Les médias sociaux et la participation en ligne offrent de nouvelles opportunités mais représentent également des défis pour les partis politiques européens. Quel est l’impact théorique du web sur les partis politiques européens dans la perspective des élections européennes de 2014 ?
Vers un nouveau idéal-type de « cyber » partis politiques européens
Dans une étude sur les partis politiques européens : « All Tomorrow’s Parties: The Changing Face of European Party Politics », Florian Hartleb estime que les « partis de demain » seront des partis « avec plus de participation et moins d’adhésion ».
Au-delà des évolutions idéologiques ou sociologiques correspondant au déclin des partis politiques traditionnels « mainstream » et à l’émergence de nouveaux partis « de niche » (les verts, les partis populistes, le parti pirate…), les évolutions liées au web, qui touchent tous les partis politiques européens, sont particulièrement importantes.
Entre les partis de masse et les partis de niche, un nouvel idéal-type de « cyber » parti politique ou de « parti de réseau » émerge en fondant son mythe de légitimation non plus sur l’adhésion de militants et l’appropriation d’un territoire programmatique mais sur l’action en ligne et le potentiel d’accès à tous les citoyens.
Dans l’organisation et la participation des citoyens aux processus de décision politique, le modèle du « cyber » parti influence de plus en plus la vie politique. Pourquoi ?
Rôle des médias sociaux : De nos jours, le web social transforme non seulement la communication dans nos vies privées, mais également pour les organisations politiques. Le « cyber » parti offre une palette de choix beaucoup plus large aux citoyens. Les électeurs peuvent désormais interagir de manière nouvelle, à la fois pour promouvoir et pour critiquer les idées des partis politiques.

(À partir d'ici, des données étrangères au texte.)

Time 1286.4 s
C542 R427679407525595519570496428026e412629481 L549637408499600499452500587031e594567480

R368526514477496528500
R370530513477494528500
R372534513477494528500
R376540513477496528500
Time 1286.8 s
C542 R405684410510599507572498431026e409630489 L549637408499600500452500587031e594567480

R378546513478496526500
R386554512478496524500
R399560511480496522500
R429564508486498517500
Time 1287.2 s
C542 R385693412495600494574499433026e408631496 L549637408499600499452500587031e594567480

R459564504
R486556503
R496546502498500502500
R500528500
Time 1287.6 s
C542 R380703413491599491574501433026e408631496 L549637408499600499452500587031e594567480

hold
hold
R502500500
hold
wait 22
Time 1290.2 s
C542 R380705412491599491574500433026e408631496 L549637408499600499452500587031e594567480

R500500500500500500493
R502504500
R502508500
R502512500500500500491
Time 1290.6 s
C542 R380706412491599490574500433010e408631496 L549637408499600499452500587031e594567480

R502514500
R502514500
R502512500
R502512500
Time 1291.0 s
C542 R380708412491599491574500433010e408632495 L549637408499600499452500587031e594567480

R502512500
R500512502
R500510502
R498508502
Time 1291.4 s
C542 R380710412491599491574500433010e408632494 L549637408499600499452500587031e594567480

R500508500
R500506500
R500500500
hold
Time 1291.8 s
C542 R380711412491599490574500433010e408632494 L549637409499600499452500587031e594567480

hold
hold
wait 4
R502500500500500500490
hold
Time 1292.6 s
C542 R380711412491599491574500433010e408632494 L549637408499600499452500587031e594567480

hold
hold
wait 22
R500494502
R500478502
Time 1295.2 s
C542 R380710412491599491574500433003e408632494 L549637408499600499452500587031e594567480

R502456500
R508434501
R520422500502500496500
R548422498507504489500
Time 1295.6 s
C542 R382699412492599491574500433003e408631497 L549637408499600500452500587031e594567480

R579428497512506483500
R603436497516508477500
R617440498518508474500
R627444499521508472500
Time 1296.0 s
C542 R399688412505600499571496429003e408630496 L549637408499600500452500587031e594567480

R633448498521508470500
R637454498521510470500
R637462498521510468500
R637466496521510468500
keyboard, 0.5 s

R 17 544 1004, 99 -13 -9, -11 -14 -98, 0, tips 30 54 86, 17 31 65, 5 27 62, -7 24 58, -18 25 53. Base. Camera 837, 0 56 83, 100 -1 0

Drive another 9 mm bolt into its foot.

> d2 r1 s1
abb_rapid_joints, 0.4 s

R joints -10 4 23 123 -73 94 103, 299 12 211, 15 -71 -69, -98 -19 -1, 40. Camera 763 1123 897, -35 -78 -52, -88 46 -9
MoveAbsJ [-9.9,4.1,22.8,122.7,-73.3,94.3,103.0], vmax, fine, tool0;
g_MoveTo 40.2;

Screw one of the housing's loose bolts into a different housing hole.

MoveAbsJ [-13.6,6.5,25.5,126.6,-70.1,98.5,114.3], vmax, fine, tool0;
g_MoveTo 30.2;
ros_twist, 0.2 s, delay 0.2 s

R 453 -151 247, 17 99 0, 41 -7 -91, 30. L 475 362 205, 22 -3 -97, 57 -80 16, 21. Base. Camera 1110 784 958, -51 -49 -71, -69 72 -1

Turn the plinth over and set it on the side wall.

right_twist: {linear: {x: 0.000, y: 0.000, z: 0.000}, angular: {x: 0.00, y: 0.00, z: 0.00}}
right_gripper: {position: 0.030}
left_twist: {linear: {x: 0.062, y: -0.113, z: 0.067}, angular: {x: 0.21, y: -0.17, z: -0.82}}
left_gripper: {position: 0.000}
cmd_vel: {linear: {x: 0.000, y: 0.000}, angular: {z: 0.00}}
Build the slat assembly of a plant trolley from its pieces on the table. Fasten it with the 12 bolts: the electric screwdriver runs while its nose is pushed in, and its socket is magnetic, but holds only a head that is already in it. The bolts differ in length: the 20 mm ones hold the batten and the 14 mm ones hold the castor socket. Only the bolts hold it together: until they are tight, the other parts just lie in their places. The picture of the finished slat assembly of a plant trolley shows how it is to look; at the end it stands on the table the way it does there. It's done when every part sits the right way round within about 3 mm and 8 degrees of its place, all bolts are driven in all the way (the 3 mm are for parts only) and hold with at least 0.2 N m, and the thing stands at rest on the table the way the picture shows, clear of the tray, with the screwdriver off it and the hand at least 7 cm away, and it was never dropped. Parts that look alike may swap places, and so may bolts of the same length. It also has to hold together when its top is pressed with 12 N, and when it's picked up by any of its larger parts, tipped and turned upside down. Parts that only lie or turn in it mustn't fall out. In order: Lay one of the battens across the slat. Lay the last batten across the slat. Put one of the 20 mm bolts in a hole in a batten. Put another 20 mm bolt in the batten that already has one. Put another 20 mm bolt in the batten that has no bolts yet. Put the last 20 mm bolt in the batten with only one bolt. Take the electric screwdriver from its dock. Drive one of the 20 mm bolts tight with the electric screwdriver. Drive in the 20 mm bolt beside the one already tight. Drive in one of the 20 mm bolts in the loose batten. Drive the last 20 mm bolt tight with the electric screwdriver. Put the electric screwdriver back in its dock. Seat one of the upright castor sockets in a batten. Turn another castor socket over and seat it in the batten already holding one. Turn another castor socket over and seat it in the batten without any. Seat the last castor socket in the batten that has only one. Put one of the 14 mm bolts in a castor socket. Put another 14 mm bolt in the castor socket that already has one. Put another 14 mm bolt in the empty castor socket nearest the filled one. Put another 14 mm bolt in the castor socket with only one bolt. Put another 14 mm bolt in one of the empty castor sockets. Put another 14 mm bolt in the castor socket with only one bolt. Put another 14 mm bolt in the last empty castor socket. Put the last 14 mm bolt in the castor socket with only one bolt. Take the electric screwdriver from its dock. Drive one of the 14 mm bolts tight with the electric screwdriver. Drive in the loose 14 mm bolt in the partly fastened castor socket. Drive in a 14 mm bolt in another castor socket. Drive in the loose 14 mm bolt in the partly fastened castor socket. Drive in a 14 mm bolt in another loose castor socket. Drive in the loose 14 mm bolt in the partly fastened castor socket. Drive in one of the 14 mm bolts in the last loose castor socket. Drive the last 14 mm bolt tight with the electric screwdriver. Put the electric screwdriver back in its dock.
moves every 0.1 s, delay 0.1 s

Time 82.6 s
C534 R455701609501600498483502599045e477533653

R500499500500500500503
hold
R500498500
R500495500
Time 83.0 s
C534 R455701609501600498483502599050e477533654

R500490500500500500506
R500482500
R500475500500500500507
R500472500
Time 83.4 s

Communication politique multi-canal : Les partis politiques ont beaucoup plus des moyens de toucher les électeurs, et les nouvelles plateformes sociales (comme Twitter) permettent une communication plus souple et plus diversifiée. L’utilisation du web social soulève également des risques en rendant plus difficile pour un parti d’avoir un agenda constant.
Cycle de l’information en continue : Le flot constant de l’information rend plus difficile aux partis politiques d’établir une présence dans une compétition avec des milliers de sources pour capter une attention limitée des électeurs. Avec l’info en continue, il y a aussi le risque que même de petites erreurs qui auraient pu passer inaperçues auparavant puissent maintenant se retrouver dans les campagnes négatives des rivaux politiques.
Baisse du coût de la mobilisation : Les cyber partis peuvent faire campagne grâce à des méthodes et outils moins coûteux avec les technologies modernes.
Des éléments optimistes (concernant les possibilités de militantisme « virtuel ») et pessimistes (concernant les adhésions « réelles » et la stabilité des électorats)
Les conséquences du modèle de « cyber » parti politique sont ambivalentes :
- Les « cyber-optimistes » décrivent le potentiel démocratique d’internet et mettent l’accent sur l’amélioration de l’accès par internet ;
- Les « cyber-pessimistes » soulignent les menaces potentielles pour la démocratie en termes de représentation institutionnelle traditionnelle.
Cette nouvelle forme de participation politique soulève des questions quant à la viabilité des partis politiques tels qu’ils existent aujourd’hui. Cela pourrait avoir des conséquences dramatiques pour les partis politiques « mainstream » s’ils ne parviennent pas à s’adapter au web.
Quid de la future campagne des élections européennes ?
De grands espoirs sont placés sur le web 2.0. Cependant, il n’y aura pas d’effets miracles. Néanmoins, Facebook et Twitter et quelques autres médias sociaux peuvent contribuer à l’activation et à la mobilisation des membres et des non-membres (déjà politisés).
Le type d’adhésion classique à un parti politique perd de son importance. Les électeurs voteront de plus en plus pour des mouvements absents de la vie politique partisane. Mais, les partis politiques traditionnels ne sont pas pour autant en danger.
Avec moins de pénétration dans la société, la question est de savoir si les partis politiques sont encore légitimes. Pour le rester, le principal défi des partis de demain sera de mettre en œuvre de nouvelles formes de participation réalistes.
Les partis doivent adapter leur communication, tout en maintenant la stabilité, la crédibilité et la fidélité de leur électorat. Dans le cas contraire, les partis politiques seront des véhicules tout simplement interchangeables d’émotions imprévisibles produites par des médias (sociaux) et du marketing, et perdront leurs racines profondes et leurs fonctions dans la société qui est la transformation des intérêts de la population (input) dans le processus de prise de décisions publiques (output).
Au total, les élections européennes de 2014 étaient clés pour la légitimité de l’UE. Internet le sera également pour les partis politiques européens.